Thank you for the quick response.

Yes, the library.fna is a FASTA-formatted file that contains all reference seqs. However, there exists separate library.fna FASTA formatted for each of bacteria, virus, plasmids etc. This is reflected in the input TxFile_NoPlasmid.txt via paths as shown above in the example.

When I checked, there is one only group, plasmids reference FASTA and it does not adhere to kraken:taxid|<taxid>|<accession number> formatting. It only show Accession Numbers

What changes are needed to make this work. Many thanks, SM

mhajimorad commented 11 months ago

Hi @sum732 ,

Please note my comments below pertain to attempting the perl buildDB.pl ... approach I had referenced in my previous message. I do not have experience using the perl combineAndAnnotateReferences.pl ... approach referenced in your original message.

To try to make the perl buildDB.pl ... approach work, I suggest the following:

1. You mention you have multiple FASTA files. Assuming the headers for all the sequences contained therein adhere to the kraken:taxid|<taxid>|<accession number> format, use the cat command in Unix to concatenate all of these separate files into a single FASTA file. This single FASTA file is to be referenced as part of the --FASTAs option of the perl buildDB.pl ... command (see my previous message)

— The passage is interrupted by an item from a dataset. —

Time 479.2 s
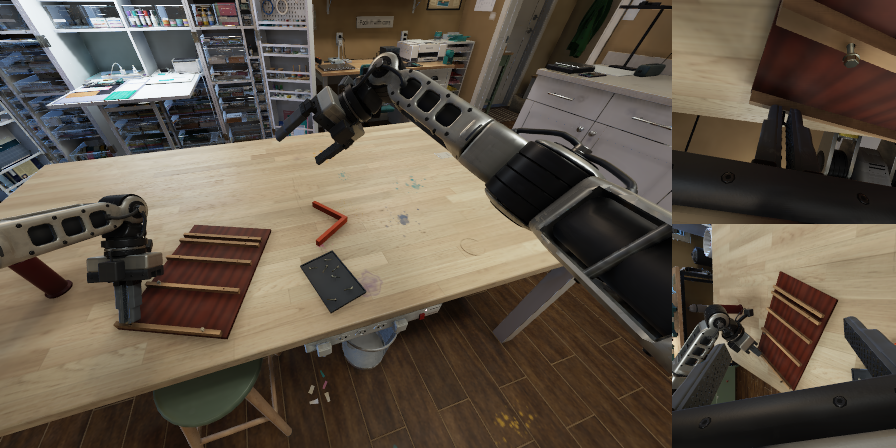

2. For your plasmids FASTA sequences, you will need to eventually cat the file to the single file produced as part of step 1. BUT, I believe (I could be wrong) you will need to first update the respective headers so that they adhere to the kraken:taxid|<taxid>|<accession number> format. You can probably write a script (in Python or another scripting language) to automate this process, assuming there is a file that associates accession numbers with NCBI taxid numbers.

Depending on your priority for including plasmids, you may want to skip step 2 for now (especially if writing the script to update the plasmids' headers is going to take a bit of time) and see if you can get the approach to work by simply using the single FASTA file that includes your other things (bacteria, viruses, etc.). If it works, then we know the workflow is good, and it is worthwhile to subsequently spend some time to resolve the plasmids issue.

sum732 commented 11 months ago

Hi @mhajimorad, thank you for the suggestions will try using buildD.pl directly. As per the help it can take multifasta files. So trying that approach.

AlexanderDilthey commented 9 months ago

Hi @sum732, did things work out for you in the end?

sum732 commented 8 months ago

Hi @AlexanderDilthey , Thanks for checking. Unfortunately no. Tried to focus on just bacteria still wont create the file as needed.